Multitable clustering File Organization
Several relations are stored in a single file.
Metadata
The Data Dictionary (System Catalog) stores Metadata; which consists of
A system’s metadata can be represented using a relational schema, akin to how we represented relations between relations in a database.
Table Partitioning
Horizontal Partitioning refers to records being stored in separate relations. This is usually done at the physical layer. Also note that queries must be run on all the partitions to give a result.
Vertical Partitioning has columns stored separately. This is called as columnal representation or column oriented data. Compression is possible as column values tend to be quite similar (consider the column year
for example). It also has improved Cache performance , and enables Vector Processing on modern CPUs. This is used when there is not much IO happening (as reconstructing rows for insert/update/delete is expensive).
Columnar File Representation
Big Data Applications have very large size files, hence columnar compression is used. ORC and Parquet are popular formats. In ORC, the file is divided into chunks and each chunk is stored in stripes in a columnar manner. Each stripe has three parts:
- Index Data acts like the header and contains the indexes for the data
- Row Data which contains the data in a columnar manner
- Stripe Footer
Columnar representation can be used in main memory too without a buffer manager. ????
Storage Access
Block is a unit of storage and data transfer.
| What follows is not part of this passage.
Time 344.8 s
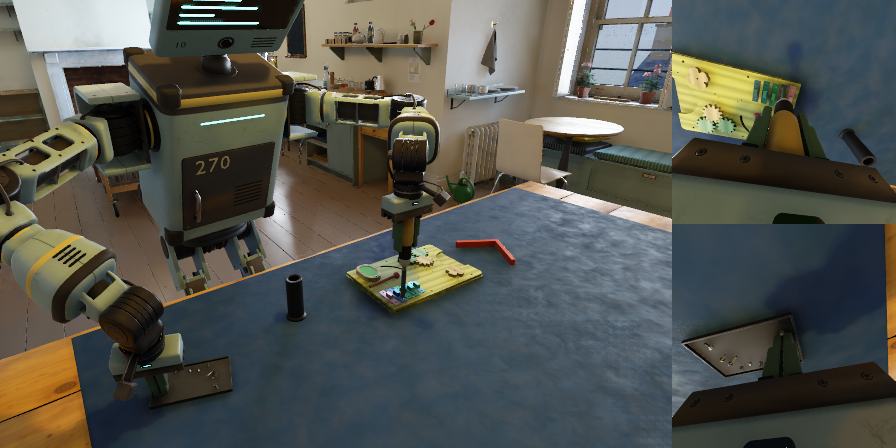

Buffer is a portion of the memory to store copies of the disk, and is handled by the Buffer Manager.
Pinned Block is not allowed to be written back to the disk, is essentially locked. We pin a block before reading/writing data and unpin when the operation is done. A pin count is maintained, and buffer block is evicted iff pin count is 0. Moreover, readers get a shared lock where as writers get an exclusive lock.
Buffer Replacement Strategies
LRU is the simplest replacement strategy where a stack is used. Toss-Immediate releases the block as soon as the final tuple of the block is processed. MRU uses statistical information and evict the least probable blocks.
Non-volatile write buffers has blocks being written to a NV-RAM/Flash buffer first, and copying the data from there. This ensures that a power loss doesn’t result in the data being lost. Such file systems are called Journaling filesystems.